Motivation

In the era of information overload, pushing to users information matching their preference has been a valuable application and a major challenge in the field of data science. In this project, we proposed to explore the movielens dataset, a dataset consisting of users’ rating and tagging towards movies, and implement a demo movie recommendation system.

 

Intended final products

  • A report summarizing exploratory analysis results, recommendation algorithms used and predicted user-movie rating

  • A shiny app or dashboard giving movie recommendation

 

Anticipated data sources

 

Planned analyses/ visualizations / coding challenges

 

Planned analyses

  • Find popular movies and high-rating movies

  • Investigate the relationship among ratings and various factors, including movie genre, release year, rating time

  • Evaluate the similarity among users and among movies

  • Test the average ratings of the users, to investigate whether the rating criteria are different.(ANOVA)

  • Analyze the changes in the ratings of the same movie every year, or the changes in the ratings of each category of movies,and try to get a rule through the analysis

  • Construct model to predict the rating of a specific user towards a specific movie. Preference on specific genre

  - Find the average rating after every year a movie published.
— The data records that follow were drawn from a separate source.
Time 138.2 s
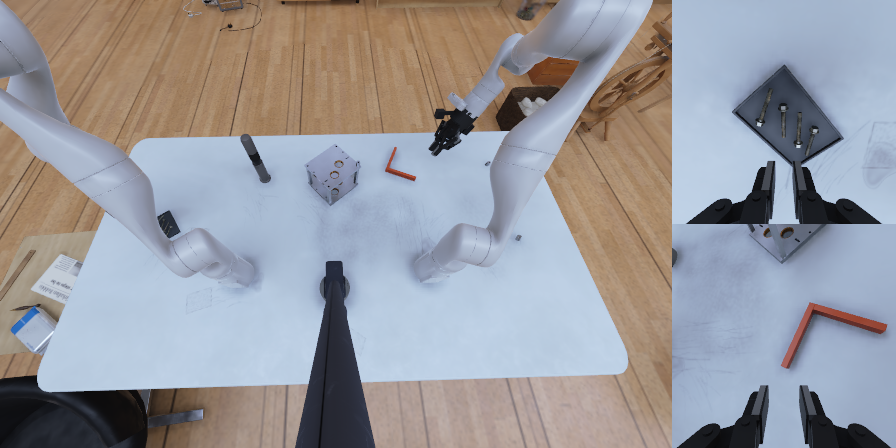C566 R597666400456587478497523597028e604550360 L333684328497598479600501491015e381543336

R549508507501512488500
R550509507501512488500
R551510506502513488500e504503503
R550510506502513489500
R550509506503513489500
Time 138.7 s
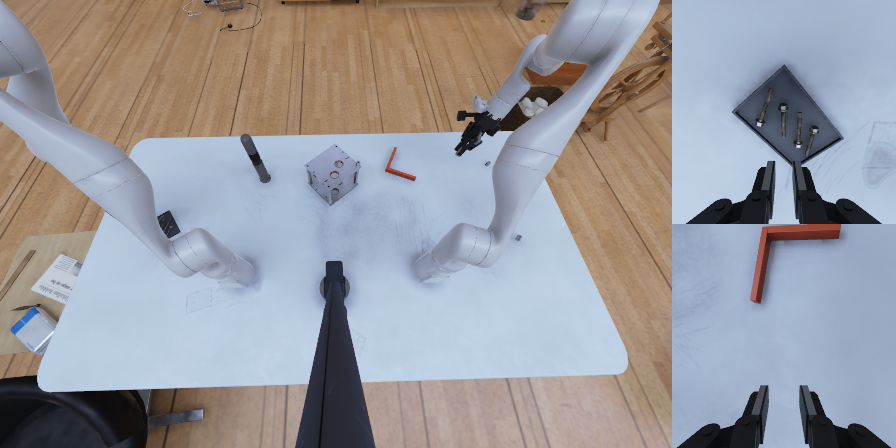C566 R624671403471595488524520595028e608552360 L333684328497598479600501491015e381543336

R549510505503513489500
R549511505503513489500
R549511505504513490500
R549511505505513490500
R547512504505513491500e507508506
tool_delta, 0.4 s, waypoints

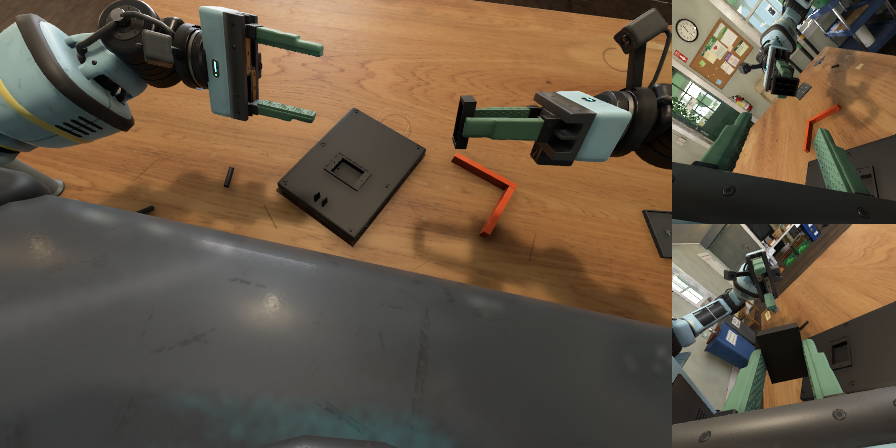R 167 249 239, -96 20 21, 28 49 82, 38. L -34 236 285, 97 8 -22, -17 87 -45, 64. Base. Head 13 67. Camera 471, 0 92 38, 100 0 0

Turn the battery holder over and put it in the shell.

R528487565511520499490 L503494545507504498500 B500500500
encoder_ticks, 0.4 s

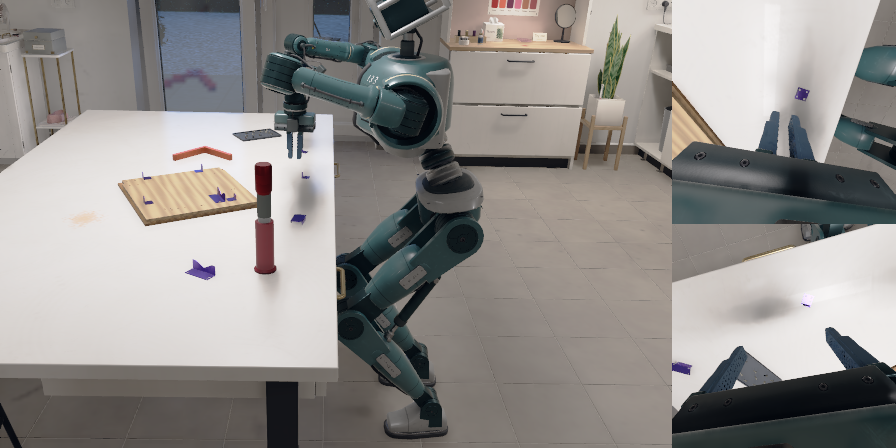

And find the trend of that.

  • Find the the average rating of each categories in different year.

Visualizations:

  • Boxplot regarding: ratings and years; ratings and genres;

  • Clustering map of users and movies

  • Heatmaps denoting user / movie similarity

  • maybe a linear regression graph to show a specific user’s rating on genre

 

Coding challenges:

  • Convert collected-in-seconds timestamp into years

  • Split and group movie by different genre

  • Select proper loss function and decompose the user-movie rating matrix through gradient descent

  • Scrape movie basic information (length, director, actor, date…) from IMDb for calculating movie-movie similarity

  • Calculate movie-movie similarity based on movie description and user-generated tags

  • Build models to calculate user-similarity

 

Planned timeline

Date Task Due
Nov 4 Brainstorm NA
Nov 9 Finish draft proposal NA
Nov 13 Submit formal proposal Nov 13 by 1:00 pm
Nov 15 Assign tasks NA
Nov 16 - 19 Project review meeting Nov 16-19
Nov 30 Finish coding part NA
Dec 7 Construct website NA
Dec 11 Report & Webpage and screencast & Peer asessment Dec 11 by 4:00 pm
Dec 14 Presentation practice NA
Dec 16 In class discussion Dec 16